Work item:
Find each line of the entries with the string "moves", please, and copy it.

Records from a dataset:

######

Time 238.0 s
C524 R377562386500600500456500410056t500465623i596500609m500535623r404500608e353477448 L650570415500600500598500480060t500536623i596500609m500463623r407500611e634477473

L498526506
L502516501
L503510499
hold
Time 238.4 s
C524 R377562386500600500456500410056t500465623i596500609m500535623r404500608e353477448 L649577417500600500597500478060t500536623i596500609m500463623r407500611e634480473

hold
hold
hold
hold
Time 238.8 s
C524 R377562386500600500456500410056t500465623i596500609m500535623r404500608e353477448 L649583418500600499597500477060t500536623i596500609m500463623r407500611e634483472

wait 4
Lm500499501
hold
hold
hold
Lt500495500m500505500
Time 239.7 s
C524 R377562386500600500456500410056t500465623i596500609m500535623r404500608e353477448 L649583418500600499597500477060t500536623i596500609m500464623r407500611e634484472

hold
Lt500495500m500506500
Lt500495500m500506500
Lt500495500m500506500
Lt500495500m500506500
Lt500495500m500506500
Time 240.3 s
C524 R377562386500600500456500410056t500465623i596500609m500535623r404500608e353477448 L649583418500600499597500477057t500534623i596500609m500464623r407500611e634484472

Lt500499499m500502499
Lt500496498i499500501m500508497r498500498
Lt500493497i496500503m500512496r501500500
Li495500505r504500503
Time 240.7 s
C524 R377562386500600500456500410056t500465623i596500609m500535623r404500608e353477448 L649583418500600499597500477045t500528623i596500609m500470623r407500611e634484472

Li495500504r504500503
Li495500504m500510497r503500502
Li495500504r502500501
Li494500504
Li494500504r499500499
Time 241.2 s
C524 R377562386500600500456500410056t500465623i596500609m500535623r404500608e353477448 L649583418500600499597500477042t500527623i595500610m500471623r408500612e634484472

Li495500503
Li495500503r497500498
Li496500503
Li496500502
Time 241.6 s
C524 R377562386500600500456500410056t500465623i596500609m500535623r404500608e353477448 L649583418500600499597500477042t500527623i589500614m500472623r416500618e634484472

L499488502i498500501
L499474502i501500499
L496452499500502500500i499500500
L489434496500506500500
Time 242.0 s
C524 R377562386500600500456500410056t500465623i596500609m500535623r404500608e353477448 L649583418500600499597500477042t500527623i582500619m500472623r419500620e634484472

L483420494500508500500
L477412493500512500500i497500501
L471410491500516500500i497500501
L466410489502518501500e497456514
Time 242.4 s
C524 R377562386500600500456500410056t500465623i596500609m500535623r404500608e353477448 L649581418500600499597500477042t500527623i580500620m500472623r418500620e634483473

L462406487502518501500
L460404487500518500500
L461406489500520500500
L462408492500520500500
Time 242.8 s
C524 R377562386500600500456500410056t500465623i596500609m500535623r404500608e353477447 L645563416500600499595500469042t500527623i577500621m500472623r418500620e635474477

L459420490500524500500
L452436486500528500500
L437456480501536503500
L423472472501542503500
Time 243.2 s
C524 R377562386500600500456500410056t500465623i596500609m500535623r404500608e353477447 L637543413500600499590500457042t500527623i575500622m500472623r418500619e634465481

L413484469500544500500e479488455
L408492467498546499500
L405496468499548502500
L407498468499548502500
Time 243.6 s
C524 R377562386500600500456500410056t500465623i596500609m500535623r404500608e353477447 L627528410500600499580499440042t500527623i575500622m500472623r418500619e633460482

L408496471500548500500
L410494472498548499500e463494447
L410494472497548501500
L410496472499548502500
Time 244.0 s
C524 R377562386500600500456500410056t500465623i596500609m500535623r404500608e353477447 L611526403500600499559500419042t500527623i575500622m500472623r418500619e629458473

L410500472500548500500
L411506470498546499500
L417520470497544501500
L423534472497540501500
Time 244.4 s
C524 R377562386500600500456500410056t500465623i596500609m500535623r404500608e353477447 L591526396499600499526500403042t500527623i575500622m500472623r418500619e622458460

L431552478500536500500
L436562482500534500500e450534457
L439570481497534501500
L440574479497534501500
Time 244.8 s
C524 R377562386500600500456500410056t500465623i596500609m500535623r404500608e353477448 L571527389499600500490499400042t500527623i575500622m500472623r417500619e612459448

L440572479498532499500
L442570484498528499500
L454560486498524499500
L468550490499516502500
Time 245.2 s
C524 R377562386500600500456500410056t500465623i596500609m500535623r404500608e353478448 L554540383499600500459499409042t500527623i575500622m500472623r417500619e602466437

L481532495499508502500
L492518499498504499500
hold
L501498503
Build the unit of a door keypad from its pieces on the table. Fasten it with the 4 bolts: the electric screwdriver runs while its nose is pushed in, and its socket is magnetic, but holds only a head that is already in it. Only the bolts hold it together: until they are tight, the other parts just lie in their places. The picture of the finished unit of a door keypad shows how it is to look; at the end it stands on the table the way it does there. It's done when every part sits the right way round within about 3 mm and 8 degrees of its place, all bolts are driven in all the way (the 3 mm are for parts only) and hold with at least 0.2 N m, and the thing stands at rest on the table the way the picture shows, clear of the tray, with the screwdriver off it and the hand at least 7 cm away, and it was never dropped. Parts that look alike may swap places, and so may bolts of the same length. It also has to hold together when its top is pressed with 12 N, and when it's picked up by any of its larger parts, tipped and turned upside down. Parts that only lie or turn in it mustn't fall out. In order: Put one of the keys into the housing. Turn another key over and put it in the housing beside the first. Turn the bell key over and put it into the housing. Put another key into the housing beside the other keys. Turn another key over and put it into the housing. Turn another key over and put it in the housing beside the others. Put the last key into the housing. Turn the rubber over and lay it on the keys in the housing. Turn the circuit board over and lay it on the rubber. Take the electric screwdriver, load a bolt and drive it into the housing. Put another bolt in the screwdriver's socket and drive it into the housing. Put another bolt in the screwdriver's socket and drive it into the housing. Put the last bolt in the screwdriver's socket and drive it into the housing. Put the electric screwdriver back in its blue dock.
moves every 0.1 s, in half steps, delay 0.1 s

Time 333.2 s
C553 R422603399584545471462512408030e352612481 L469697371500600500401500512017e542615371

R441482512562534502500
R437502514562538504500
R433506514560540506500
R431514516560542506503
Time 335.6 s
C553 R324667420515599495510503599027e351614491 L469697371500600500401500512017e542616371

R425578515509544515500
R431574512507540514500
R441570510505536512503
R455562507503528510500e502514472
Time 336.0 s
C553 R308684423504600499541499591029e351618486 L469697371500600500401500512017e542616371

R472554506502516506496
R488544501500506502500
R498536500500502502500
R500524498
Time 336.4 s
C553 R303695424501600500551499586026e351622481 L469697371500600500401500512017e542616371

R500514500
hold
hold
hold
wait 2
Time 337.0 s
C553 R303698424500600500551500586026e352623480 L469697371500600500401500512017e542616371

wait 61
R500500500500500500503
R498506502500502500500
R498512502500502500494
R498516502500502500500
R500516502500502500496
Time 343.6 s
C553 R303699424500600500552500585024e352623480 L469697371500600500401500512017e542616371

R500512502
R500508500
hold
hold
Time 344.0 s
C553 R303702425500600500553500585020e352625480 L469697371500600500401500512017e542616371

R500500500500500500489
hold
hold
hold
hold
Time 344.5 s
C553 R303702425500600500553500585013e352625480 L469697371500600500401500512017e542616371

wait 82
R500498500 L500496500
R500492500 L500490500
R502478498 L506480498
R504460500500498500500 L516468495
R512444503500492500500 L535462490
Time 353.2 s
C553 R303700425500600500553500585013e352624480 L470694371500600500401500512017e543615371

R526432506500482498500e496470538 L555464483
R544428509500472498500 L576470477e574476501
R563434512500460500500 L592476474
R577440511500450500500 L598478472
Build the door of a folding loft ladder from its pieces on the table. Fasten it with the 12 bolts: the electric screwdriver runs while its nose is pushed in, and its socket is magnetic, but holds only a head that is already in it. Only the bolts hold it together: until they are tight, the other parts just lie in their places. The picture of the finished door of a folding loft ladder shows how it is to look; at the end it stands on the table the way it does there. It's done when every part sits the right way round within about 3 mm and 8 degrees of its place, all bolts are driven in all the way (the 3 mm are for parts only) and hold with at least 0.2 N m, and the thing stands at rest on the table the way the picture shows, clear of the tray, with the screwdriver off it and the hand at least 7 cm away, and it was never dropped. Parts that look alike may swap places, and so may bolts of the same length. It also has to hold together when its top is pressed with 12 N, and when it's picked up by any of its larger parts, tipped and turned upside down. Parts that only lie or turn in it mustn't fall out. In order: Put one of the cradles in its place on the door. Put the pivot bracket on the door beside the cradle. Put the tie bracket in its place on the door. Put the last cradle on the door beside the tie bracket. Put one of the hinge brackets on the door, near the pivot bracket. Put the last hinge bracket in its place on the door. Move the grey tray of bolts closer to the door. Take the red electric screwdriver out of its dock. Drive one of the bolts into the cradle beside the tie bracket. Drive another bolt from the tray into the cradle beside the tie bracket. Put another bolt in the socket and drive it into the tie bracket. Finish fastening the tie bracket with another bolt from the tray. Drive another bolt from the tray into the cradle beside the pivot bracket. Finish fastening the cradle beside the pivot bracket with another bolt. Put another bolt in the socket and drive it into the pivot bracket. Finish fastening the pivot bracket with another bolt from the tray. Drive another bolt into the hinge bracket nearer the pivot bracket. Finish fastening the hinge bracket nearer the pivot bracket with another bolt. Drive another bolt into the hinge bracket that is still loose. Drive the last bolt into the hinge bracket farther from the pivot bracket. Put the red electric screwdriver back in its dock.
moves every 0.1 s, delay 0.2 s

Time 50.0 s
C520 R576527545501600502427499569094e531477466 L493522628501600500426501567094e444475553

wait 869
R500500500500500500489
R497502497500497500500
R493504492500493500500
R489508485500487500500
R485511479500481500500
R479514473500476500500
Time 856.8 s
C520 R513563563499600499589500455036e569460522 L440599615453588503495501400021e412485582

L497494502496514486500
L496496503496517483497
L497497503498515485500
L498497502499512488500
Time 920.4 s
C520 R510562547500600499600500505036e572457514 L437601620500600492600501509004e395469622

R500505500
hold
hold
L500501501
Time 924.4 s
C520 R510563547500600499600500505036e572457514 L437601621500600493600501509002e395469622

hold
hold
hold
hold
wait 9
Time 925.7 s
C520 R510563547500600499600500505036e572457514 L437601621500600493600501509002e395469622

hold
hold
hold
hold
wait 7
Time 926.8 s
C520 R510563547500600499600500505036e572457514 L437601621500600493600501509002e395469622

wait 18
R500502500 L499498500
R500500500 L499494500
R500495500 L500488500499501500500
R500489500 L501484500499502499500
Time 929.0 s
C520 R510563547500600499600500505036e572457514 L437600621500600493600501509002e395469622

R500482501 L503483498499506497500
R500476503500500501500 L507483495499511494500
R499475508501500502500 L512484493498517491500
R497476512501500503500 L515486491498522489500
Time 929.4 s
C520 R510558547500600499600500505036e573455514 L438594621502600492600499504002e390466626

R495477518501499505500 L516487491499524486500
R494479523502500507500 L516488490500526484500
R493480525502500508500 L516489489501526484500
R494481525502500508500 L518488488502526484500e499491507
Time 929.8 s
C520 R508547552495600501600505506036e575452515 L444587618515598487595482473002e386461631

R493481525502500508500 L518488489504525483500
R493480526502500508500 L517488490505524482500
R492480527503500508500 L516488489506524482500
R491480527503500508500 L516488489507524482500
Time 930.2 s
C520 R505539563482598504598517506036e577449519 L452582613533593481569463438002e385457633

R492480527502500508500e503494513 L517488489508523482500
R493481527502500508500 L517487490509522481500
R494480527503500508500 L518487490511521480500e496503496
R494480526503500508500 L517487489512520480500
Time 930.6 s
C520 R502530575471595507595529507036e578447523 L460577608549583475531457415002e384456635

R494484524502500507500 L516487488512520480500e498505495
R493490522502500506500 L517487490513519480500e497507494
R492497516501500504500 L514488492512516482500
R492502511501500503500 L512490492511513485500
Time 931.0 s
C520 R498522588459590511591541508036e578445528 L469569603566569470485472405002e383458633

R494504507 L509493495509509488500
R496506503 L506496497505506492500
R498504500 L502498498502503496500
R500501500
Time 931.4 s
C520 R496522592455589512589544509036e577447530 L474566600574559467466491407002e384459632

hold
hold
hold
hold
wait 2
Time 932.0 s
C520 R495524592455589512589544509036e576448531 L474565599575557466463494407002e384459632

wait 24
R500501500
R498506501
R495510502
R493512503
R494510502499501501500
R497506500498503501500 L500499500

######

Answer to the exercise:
moves every 0.1 s, in half steps, delay 0.1 s
moves every 0.1 s, delay 0.2 s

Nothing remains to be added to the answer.